Bela paksa berdasarkan Pasal 49 KUHP itu hanya bisa dilakukan atas putusan pengadilan yang menilai, bukan penyidik. Kecuali kalau orang tersebut betul-betul menderita gangguan jiwa maka bisa dibebaskan dengan alasan pemaaf. Gangguan jiwa itu berdasarkan keterangan pihak rumah sakit jiwa sehingga tidak mungkin ditetapkan sebagai tersangka dan diadili.

“Bela paksa [diputus] di pengadilan. Jadi menurut saya, itu adalah rangkaian proses peradilan pidana yang benar,” katanya.

Akan tetapi, lanjut Ahmad, masyarakat menganggap bahwa AS merupakan korban begal lalu membunuh sehingga masyarakat marahnya kepada begal. Tetapi kejadian sesungguhnya belum terang karena menurutnya keterangan itu baru dari satu pihak.

“Enggak tahu 2 begal yang ditangkap itu memberikan klarifikasi juga, sebenarnya apa yang terjadi di tempat gelap itu. Benarkah dia ditebas, kok ditebas gak ada yang luka?” katanya.

“Kok bisa dengan satu tusukan pisau, mati. Benarkah hanya 1 tusukan atau tusukan yang berulang-ulang karena tidak ada visum, kita belum dapat nih hasil visumnya karena apa,” ucapnya.

Ahmad berpendapat, harusnya pembebasan AS pada saat proses peradilan pidana, bukan di tingkat penyidikan. “Jadi ini semangatnya karena kasus itu viral, coba kasus itu enggak viral, beda lagikan,” ujarnya.

Ia menjelaskan bahwa peradilan pidana itu merupakan subsistem dan tidak bisa berdasarkan tekanan publik. Menurutnya, langkah kepolisian menetapkan tersangka itu sudah benar sepanjang berdasarkan 2 alat bukti permulaan yang cukup.

“Ditetapkan sebagai tersangka, prapenuntutan, sidangnya cepat lah supaya publik enggak marah. Lalu hakim memutuskan, ya benar, saudara A melakukan upaya bela paksa menyebabkan 2 orang mati karena perbuatan 2 orang itu mengancam jiwanya, tegoncang jiwanya sehingga dia melakukan pembelaan diri dan membunuh orang tersebut,” katanya.
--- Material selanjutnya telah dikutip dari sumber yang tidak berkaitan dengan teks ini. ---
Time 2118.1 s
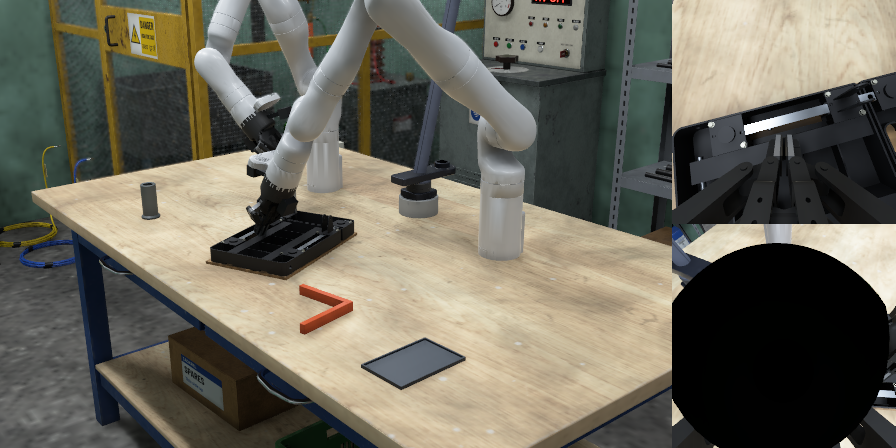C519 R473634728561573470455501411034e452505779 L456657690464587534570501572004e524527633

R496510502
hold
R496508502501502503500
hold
Dengan demikian, perbuatan tersebut dihapuskan dalam konteks pidana dan dinyatakan tidak terbukti secara sah dan meyakinkan, sehingga terdakwa dibebaskan. “Selesai kan. Namun prosesnya itu harus cepat memang jangan berlama-lama,” ucapnya.

Ahmad menyampaikan, pandangannya berbeda dengan pandangan masyarakat yang meyakini bahwa penetapan tersangka itu keliru. “Kita tidak tahu persis apa yang terjadi. Pengadilan yang akan membuat perkara itu terang benderang dari tempat yang gelap tadi itu, di pengadilan jadi terang, kita semua tahu apa yang terjadi,” ujarnya.